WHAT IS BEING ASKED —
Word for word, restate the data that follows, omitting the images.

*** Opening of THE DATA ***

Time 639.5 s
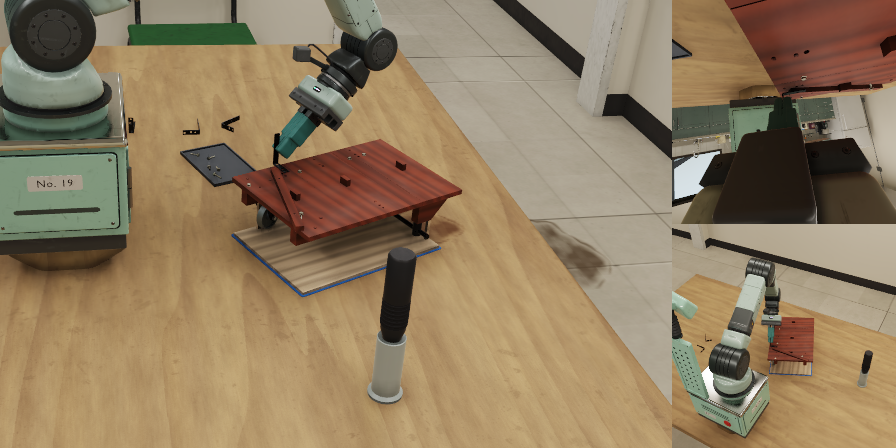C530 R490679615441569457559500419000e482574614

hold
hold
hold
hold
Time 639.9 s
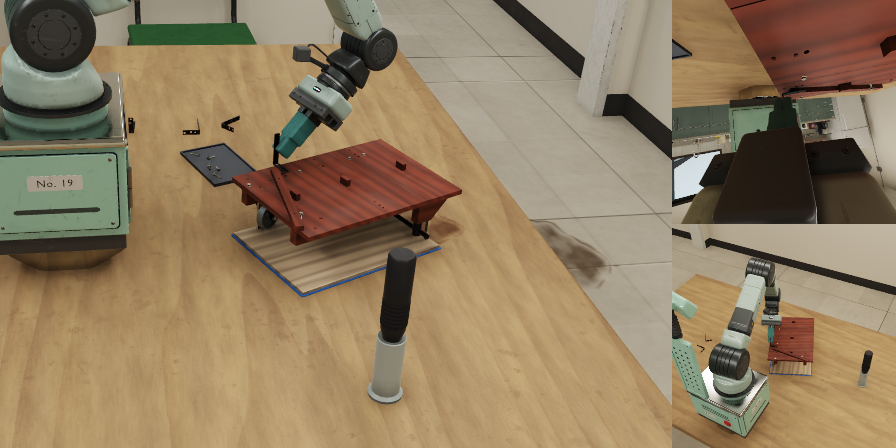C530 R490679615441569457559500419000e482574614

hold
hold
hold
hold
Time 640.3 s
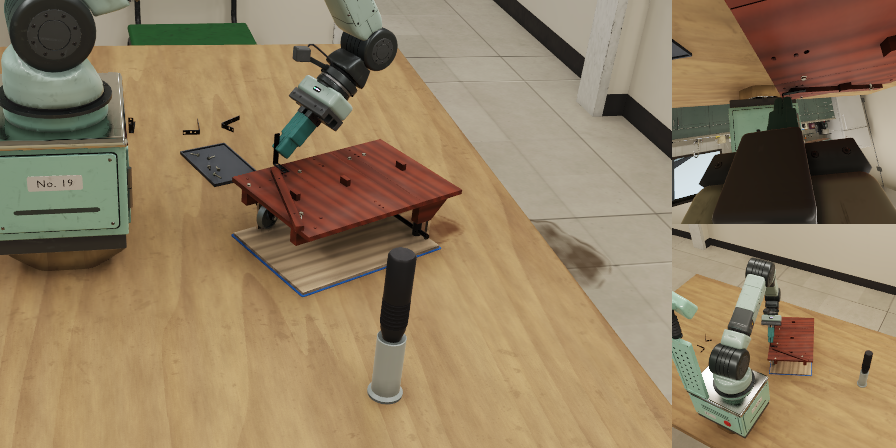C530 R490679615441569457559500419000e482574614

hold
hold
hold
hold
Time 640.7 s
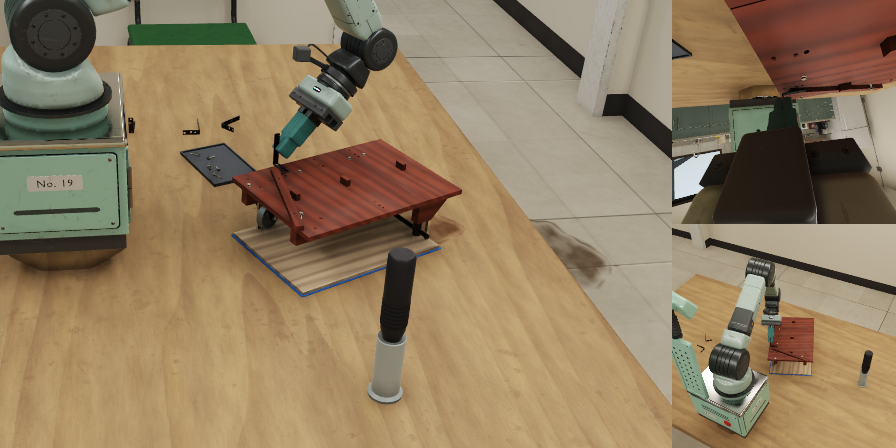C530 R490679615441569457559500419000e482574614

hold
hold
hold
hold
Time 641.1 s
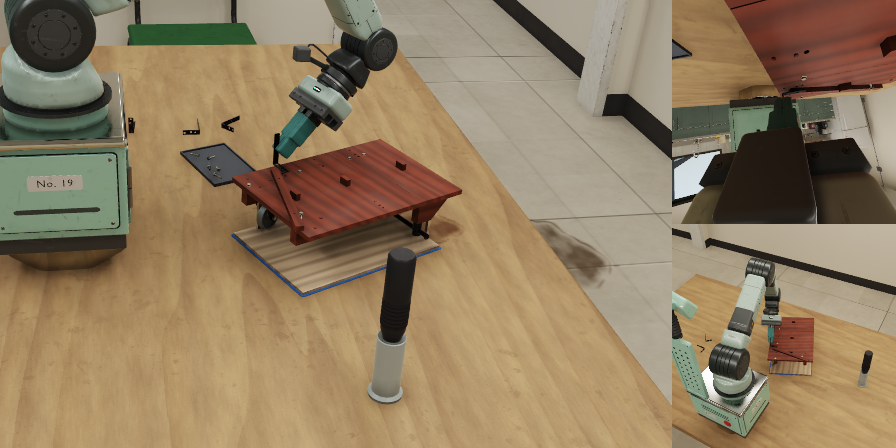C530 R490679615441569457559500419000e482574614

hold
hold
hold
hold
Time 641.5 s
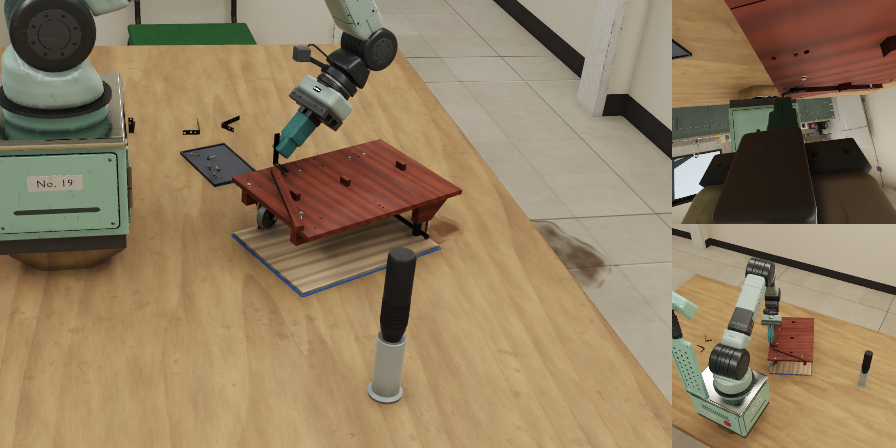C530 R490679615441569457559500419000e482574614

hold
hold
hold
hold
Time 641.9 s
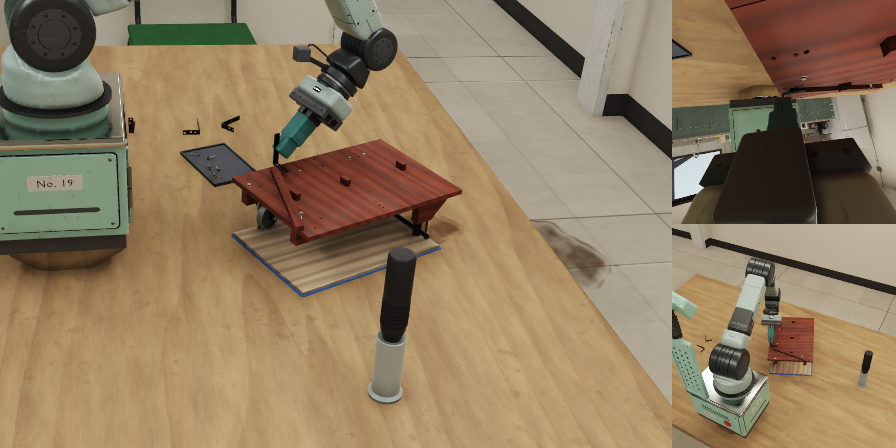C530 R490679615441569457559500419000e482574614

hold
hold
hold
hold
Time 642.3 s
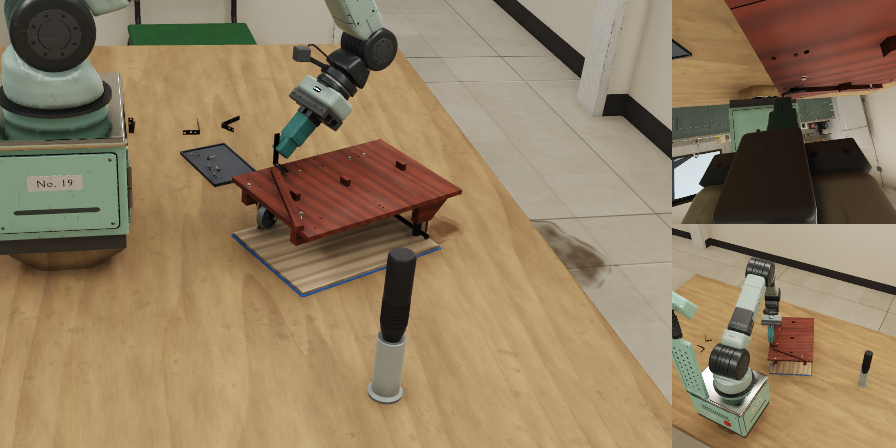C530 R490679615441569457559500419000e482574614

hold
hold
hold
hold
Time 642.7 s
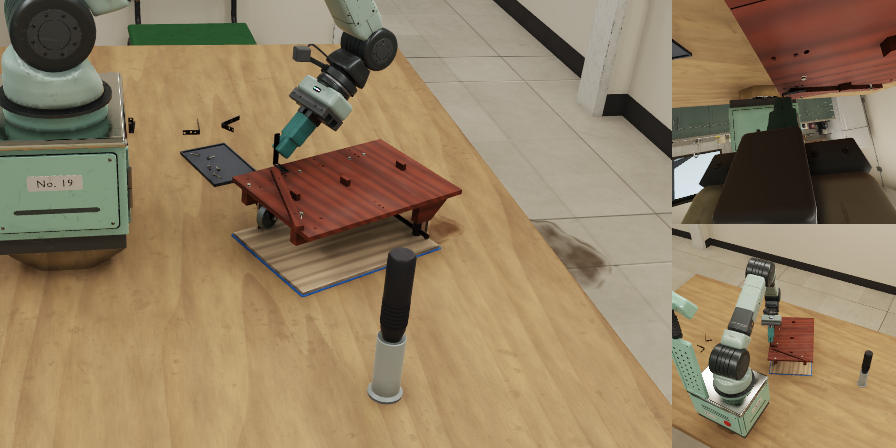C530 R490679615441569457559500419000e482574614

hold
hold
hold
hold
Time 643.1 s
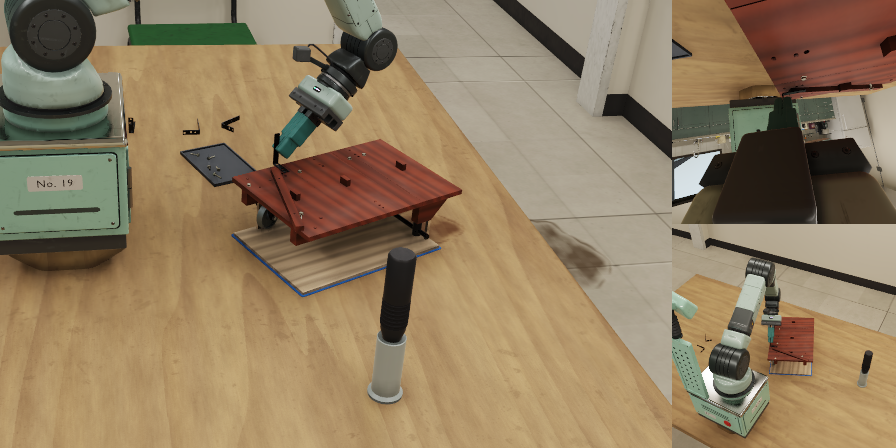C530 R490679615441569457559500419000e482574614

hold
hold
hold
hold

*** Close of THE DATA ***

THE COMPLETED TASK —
Time 639.5 s
C530 R490679615441569457559500419000e482574614

hold
hold
hold
hold
Time 639.9 s
C530 R490679615441569457559500419000e482574614

hold
hold
hold
hold
Time 640.3 s
C530 R490679615441569457559500419000e482574614

hold
hold
hold
hold
Time 640.7 s
C530 R490679615441569457559500419000e482574614

hold
hold
hold
hold
Time 641.1 s
C530 R490679615441569457559500419000e482574614

hold
hold
hold
hold
Time 641.5 s
C530 R490679615441569457559500419000e482574614

hold
hold
hold
hold
Time 641.9 s
C530 R490679615441569457559500419000e482574614

hold
hold
hold
hold
Time 642.3 s
C530 R490679615441569457559500419000e482574614

hold
hold
hold
hold
Time 642.7 s
C530 R490679615441569457559500419000e482574614

hold
hold
hold
hold
Time 643.1 s
C530 R490679615441569457559500419000e482574614

hold
hold
hold
hold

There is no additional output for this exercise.